17 Sep Alternaria
Alternaria Nees, Syst. Pilze (Würzburg): 72 (1816) [1816–17]
For synonyms see Index Fungorum (2018)
Background
Alternaria was established by Nees von Esenbeck (1816) and species of Alternaria are known as serious plant pathogens (Nishimura et al. 1978; Peever et al. 2002; Thomma 2003; Lawrence et al. 2013; Woudenberg et al. 2013, 2015) and saprobes (Wanasinghe et al. 2018). Alternaria species have been also recorded as endophytes in grasses, angiosperms, rice and other herbaceous plants and shrubs (Fisher and Petrini 1992; Schulz et al. 1993; Rosa et al. 2009; Polizzotto et al. 2012) and they have been also isolated from soil (Hong and Pryor 2004).
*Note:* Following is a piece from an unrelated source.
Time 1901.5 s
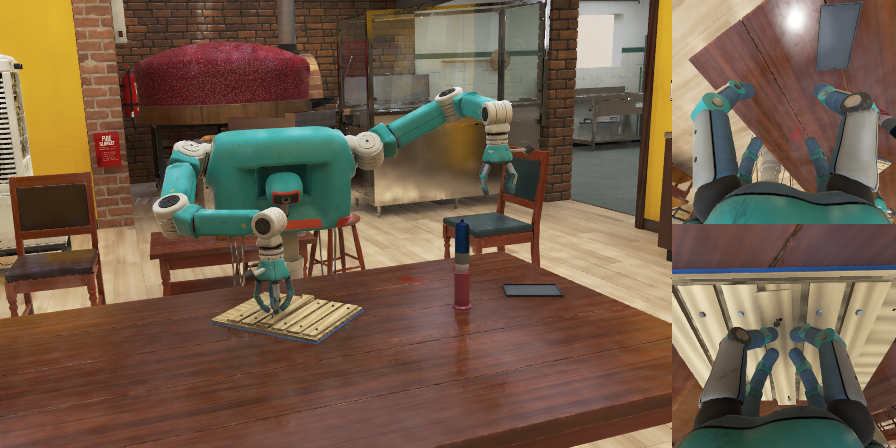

Many Alternaria species are saprobic on a variety of plant tissues in different habitats (Thomma 2003; Liu et al. 2015; Wanasinghe et al. 2018). Some Alternaria species, such as A. alternata, produce host-specific toxins (Hyde et al. 2018a). Several taxa are also important postharvest pathogens, e.g. A. alternata and A. solani (El-Goorani and Sommer 1981; Reddy et al. 2000), or airborne allergens causing upper respiratory tract infections and asthma in humans (Mitakakis et al. 2001; Woudenberg et al. 2015; Hyde et al. 2018a). Mycotoxins produced by Alternaria have been found in many crops including grapevine, olive, orange and tomato (Logrieco et al. 2003). This genus has been considered as one of the most important phytopathogens, especially in temperate regions (Ariyawansa et al. 2015; Wanasinghe et al. 2018).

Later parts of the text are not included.